In the studio, we are busy learning Christmas carol arrangements, students practicing more eagerly and willingly in this busy month than any other time.  There seems to be a universal love of “Carol of the Bells,” which mystifies me.  Even my most advanced student, who is working on a Beethoven sonata and the Gershwin Preludes, has a “Carol of the Bells” that he has arranged to his great satisfaction.  “Have you come up with an opportunity for me to play ‘Carol of the Bells’ anywhere?” he asked me one week recently.  “Because you know my version is awesome.”  It is quite good, I must confess, an ad hoc arrangement stolen partly off some recording, I suspect, but nevertheless his work and creativity to put it together.  In spite of his enthusiasm, however, I have not been racking my brain for performance opportunities for his “Carol of the Bells.”  Clearly, next year I need to do so.



In the meantime, it is getting dark.  Grey and cloudy today, the mountains won’t be turning pink this afternoon.  Instead it is time to pull curtains, turn on lamps, plug in lights, welcoming another afternoon of teaching, complete with another arrangement of “Carol of the Bells.”  Underneath me, the cats are curled up against the floorboard heaters, the tea kettle whistles on the stove.  With pleasures big and small, we await the new year to come.



December 13th, 2007   ::   Teaching Days

For a man whose home is also his wife’s place of business, my husband is generally good-humored.  Although our house is not large enough to have a separate studio, the front part of the house opens into a sunroom, where students can wait before their lessons begin.  The piano is situated in the front corner of the living room at the opposite end of the house from the television.  After work, Matt can come into the house through the back door, start dinner, watch the news, or work on the computer and read while I finish up my evening lessons.  Most of the time it works just fine.



And then there are other times, such as a weekend earlier this fall.  Several times each semester I hold group performance classes, teaching on Friday afternoon and all morning on Saturday.  These group sessions are chaotic at best, sending Matt screaming to the coffeehouse down the street.  Once a month, I host a book group of local music teachers that meets on Friday mornings.   “Does the book group ever travel?” Matt asks me sarcastically.  It’s not that he minds the book group or the performance classes in theory, but Fridays and Saturdays are his days off.  He likes to be at home, without other people, just he and I and the cats.  He is, after all, an introvert.

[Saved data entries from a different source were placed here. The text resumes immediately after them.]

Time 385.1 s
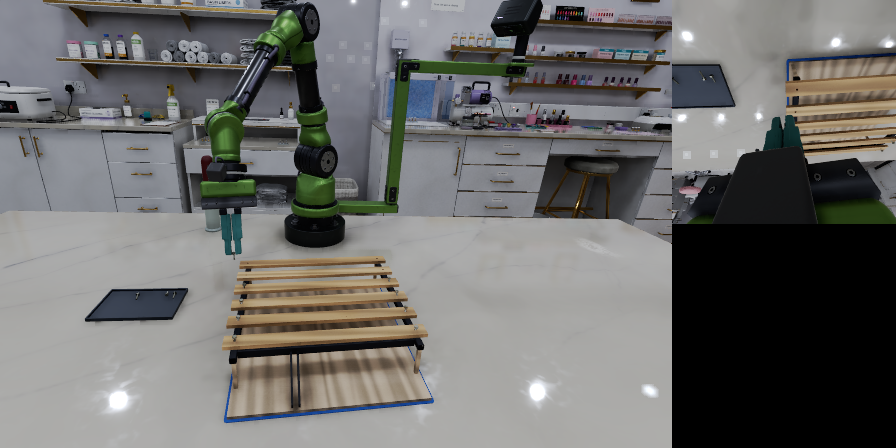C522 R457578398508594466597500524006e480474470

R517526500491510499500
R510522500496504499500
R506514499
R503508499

To top off this rather full weekend, on this particular Sunday afternoon I scheduled a photo session at our house so I could finally get the pictures taken for my website.  Matt has a very intense day on Sundays; services in the morning and rehearsals in the afternoon.  In between he likes to come home, have lunch, drink coffee, read the paper, take a nap, and enjoy the quiet.  It was on hearing of the upcoming photography session that Matt really lost it.  “You mean, when I get home from church,” (i.e. this would be also called “work” for a full-time church musician), “there are going to be kids here and a photographer?”  “Uh-huh,” I responded sheepishly.  “But you can still take a nap and read the paper.  You just have to do it in the bedroom.”  He was not pleased.  He was so not pleased that I began plotting ways I was going to have to make it up to him.



Sunday afternoon arrived.  My friend Jerome, a flutist I work with regularly and a terrific photographer, arrived with cameras, umbrellas, and lights.  He began moving furniture, and taking pictures off the wall.  When Matt got home from church, there were a dozen kids and their parents in the living-room-turned-photo-studio.  I saw him come in the door, watched his eyes grow big in disbelief and then to my relief, he began laughing.  “When I saw a damn photo shoot happening in the living room, the thing was so over the top it became hysterical,” he later told me.  Bless him.  Although I will schedule more carefully from this time forward, taking better care to avoid multiple activities in the house on the weekends, we survived with most of our good humor intact.  God bless that man.  

And the photos—Oh! the photos.  Even Matt says they were worth it.